Mais en accueillant ces personnes est-ce qu’une nation ne se met-elle pas elle-même en danger ? Des gens se font tuer pour leur religion, mécréance, etc comme on vient de le dire. Comment assurer la protection des citoyens d’origine, des personnes déjà vivantes sur le territoire ? En déplaçant la guerre d’un endroit à l’autre, on viole les droits de l’Homme des personnes qui vivent déjà sur le territoire. Est-ce qu’un état doit alors protéger non seulement ses citoyens et les nouveaux arrivants ?
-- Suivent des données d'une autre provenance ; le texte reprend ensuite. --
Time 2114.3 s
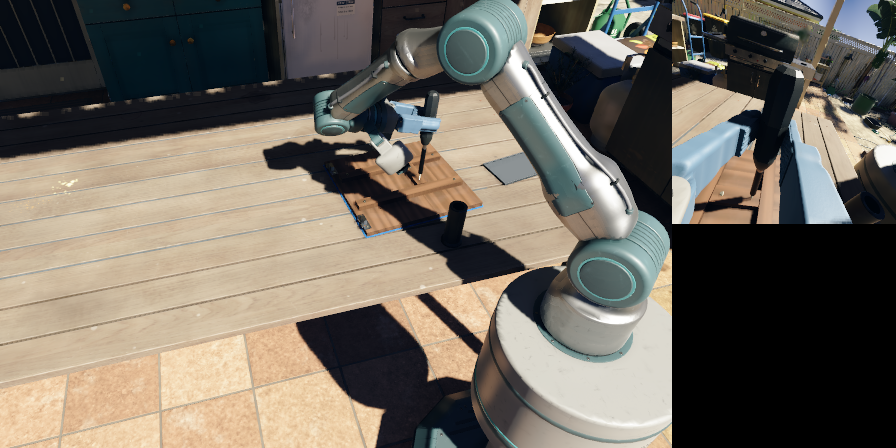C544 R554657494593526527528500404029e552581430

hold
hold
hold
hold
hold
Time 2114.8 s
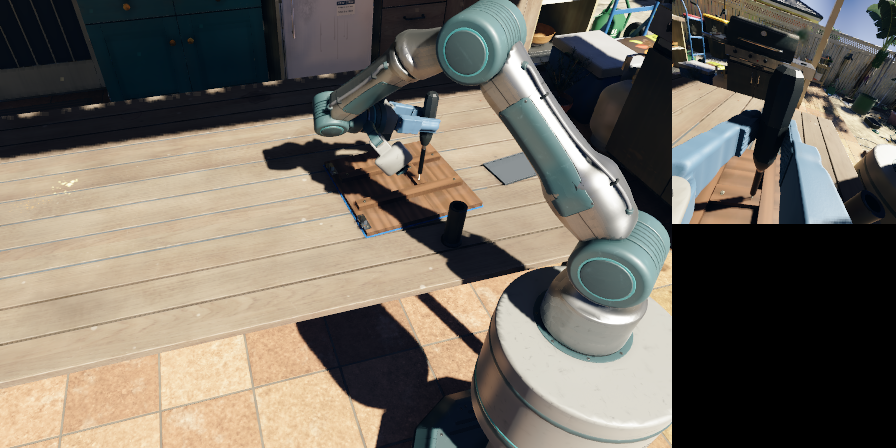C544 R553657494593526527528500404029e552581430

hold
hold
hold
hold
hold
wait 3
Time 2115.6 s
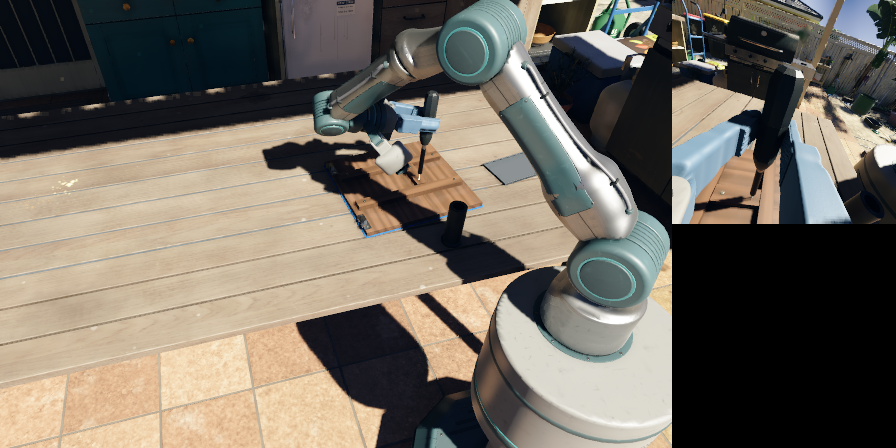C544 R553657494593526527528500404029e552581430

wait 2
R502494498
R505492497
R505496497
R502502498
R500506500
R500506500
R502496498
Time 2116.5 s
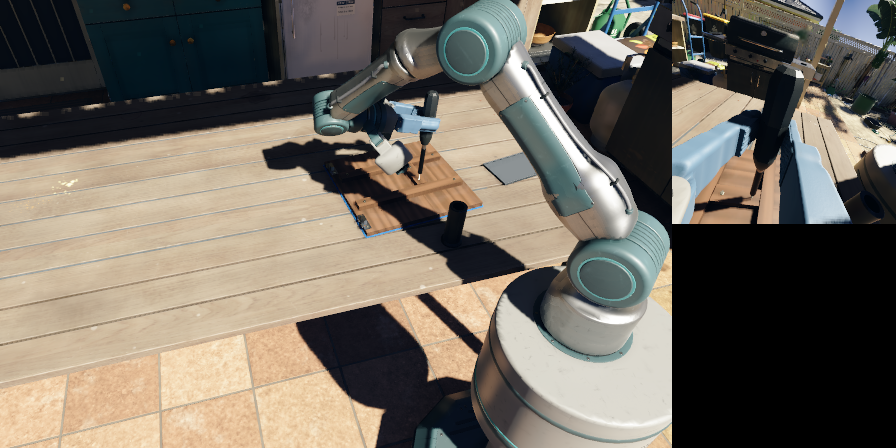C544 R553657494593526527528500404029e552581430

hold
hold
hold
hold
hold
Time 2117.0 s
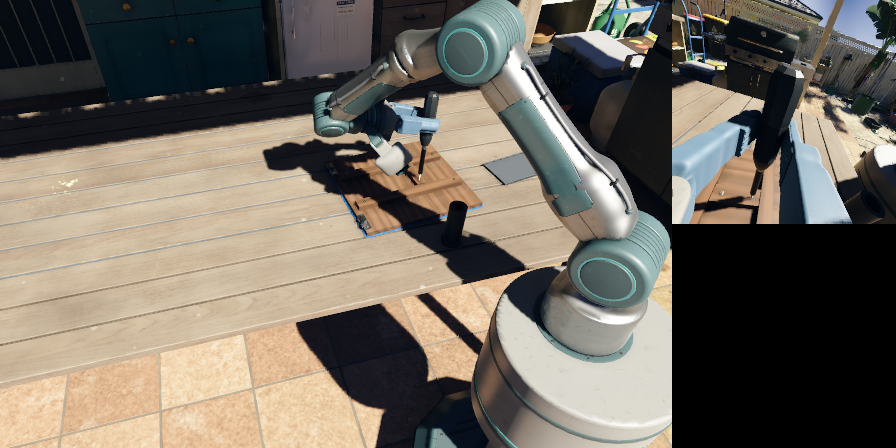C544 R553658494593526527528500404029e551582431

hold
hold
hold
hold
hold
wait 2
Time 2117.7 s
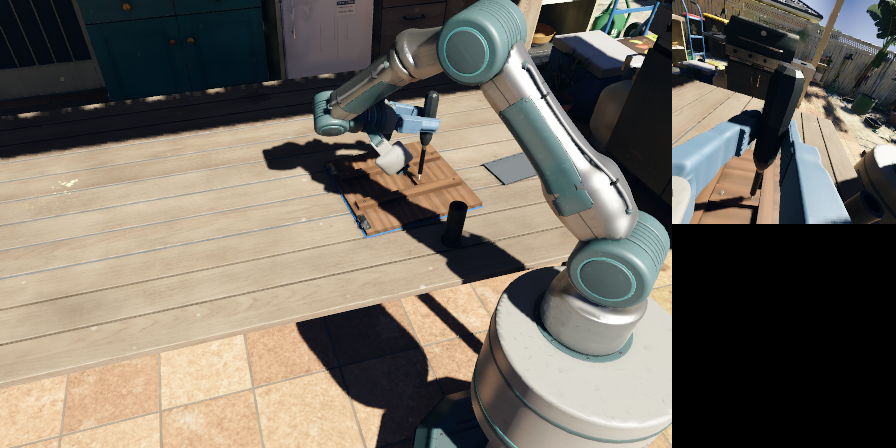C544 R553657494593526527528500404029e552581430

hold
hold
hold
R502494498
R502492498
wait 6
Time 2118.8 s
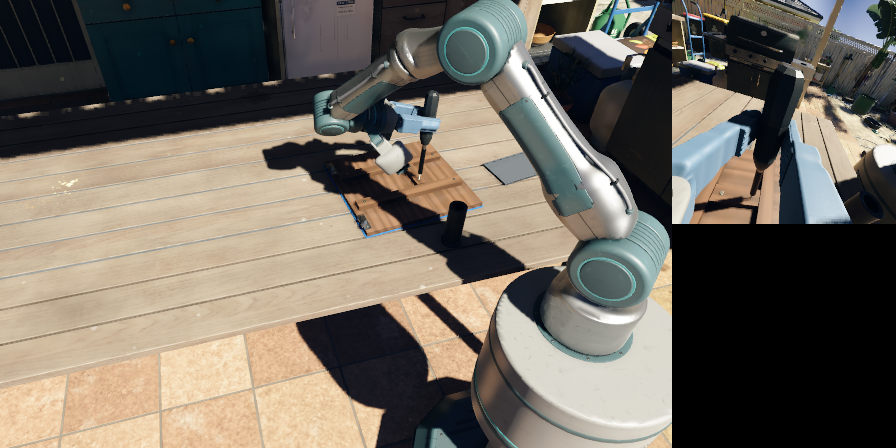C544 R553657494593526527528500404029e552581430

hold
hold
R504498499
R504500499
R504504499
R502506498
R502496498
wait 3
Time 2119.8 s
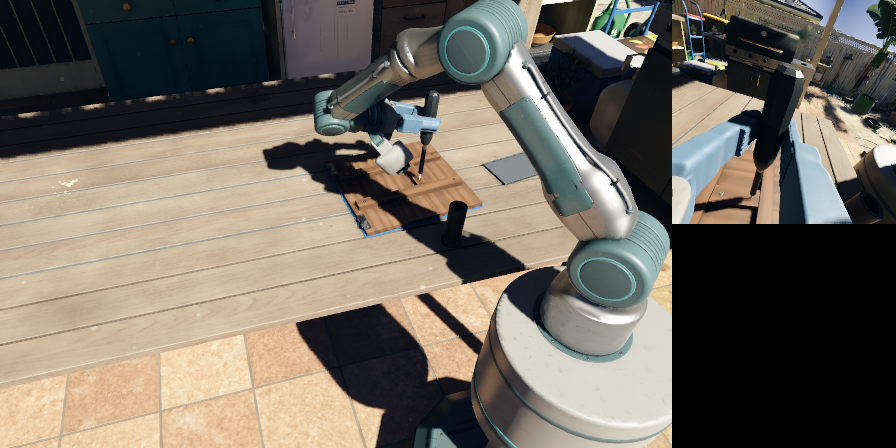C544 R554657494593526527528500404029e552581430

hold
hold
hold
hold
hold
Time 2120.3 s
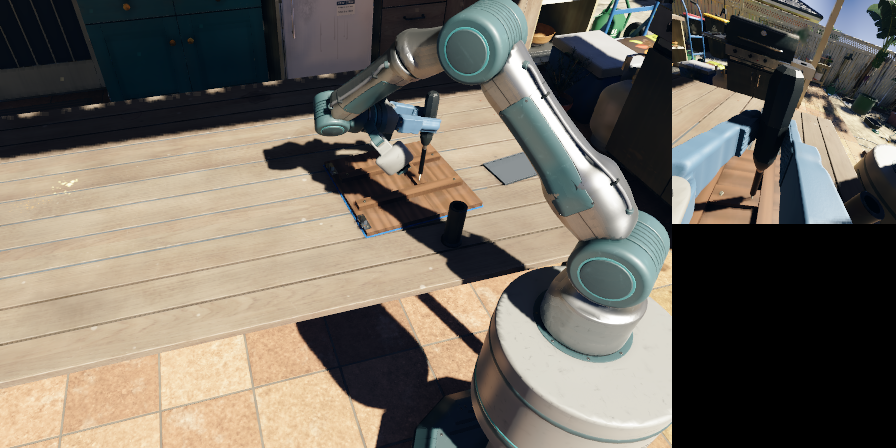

D’une part, il y a donc la protection des citoyens déjà sur le territoire et d’autre part il y a le relativisme culturel. Au nom de celui-là nous avons tué le concept d’assimilation et d’intégration. Il n’y a plus de processus pour devenir citoyen d’une nation, comme il dirait en France : il n’y a plus le pacte républicain. Qu'est-ce qu'une nation ? publiait Ernest Renan en 1882. C’est la volonté de perpétuer le présent et l’héritage du passé. Cela veut dire reconnaitre notre Histoire même si elle est noire. Reconnaître que nous étions une grande nation et pas seulement des bourreaux. Il faut tout remettre dans son contexte. D’une part la nation ne doit pas modifier son Histoire au nom des nouveaux arrivants. Mais d’une autre part les nouveau doivent accepter l’héritage. Il accepte de faire partie de cette nation.

Cela voudrait dire qu’il faudrait accorder avec le processus d’assimilation les mêmes droits à chaque citoyen. A quoi servirait l’assimilation et l’intégration alors ? Chaque individu une fois fini le processus d’assimilation fait partie de la nation et devient citoyen comme tout le monde. La Loi Pleven (1972) avait donc raison d’ajouter la provocation à la discrimination, à la haine, ou à la violence au code pénal au même niveau que d’autres crimes comme le vol, pillage et incendie ? Le fait de discriminer un citoyen à l’autre juste pour son origine de base est contraire aux valeurs de la nation.

Mais du moment qu’une certaine communauté ou un certain groupe demande de nouveaux droits au nom de leur religion ou au nom de leur culture est alors contraire au processus d’assimilation. Chaque citoyen est égal et chaque citoyen partage une seule culture : la nation et le pays. On accepte les valeurs du passé et l’héritage.

Faut-il donc mettre les traités entre parenthèses pour les sauver ? Ou faut-il les mettre entre parenthèses pour sauver la nation ? Ou des droits universels pour tout le monde c’est juste une utopie et agissons au cas par cas parce que personne ne changera le monde mais on peut changer le monde de quelqu’un ?

Conclusion

La Modernité a remplacé Dieu par  l’Homme et ses droits. En soit, il n’y a rien du mal. Il faut trouver une autorité, il faut se trouver un Dieu ou une utopie. Ce qui est plus grave c’est au nom de l’Homme on veut faire la morale aux citoyens et on veut – tout comme dans le Christianisme, ce que Nietzsche commandait – qu’ils se flagellent et disent qu’ils sont les mauvais. L’homme redevient bourreau mais la seule différence est qu’il n’y a pas d’après, il n’y a pas de monde idéal. Le monde idéal, il faut le construire ici sur terre et pour cela nous citoyens d’un petit territoire où ils n'ont rien demandé et rien fait sont obligés à se dénigrer.
Ce qui forme une nation ce n’est pas la langue, ni la religion, ni la race mais le fait de vouloir tous ensemble continuer à former cette nation. Nous avons un passé et nous construisons tous ensemble le futur. L’héritage est quelque chose qu’on ne choisit pas. Mais il faut l’accepter.

Et si le plus important c’était cela ? Que chaque pays, chaque nation continue à bâtir son futur en acceptant son passé et en acceptant le contexte de cet héritage ?




[1] Je me base sur Arendt juste pour définir l’autorité. La suite est en contradiction avec sa pensée.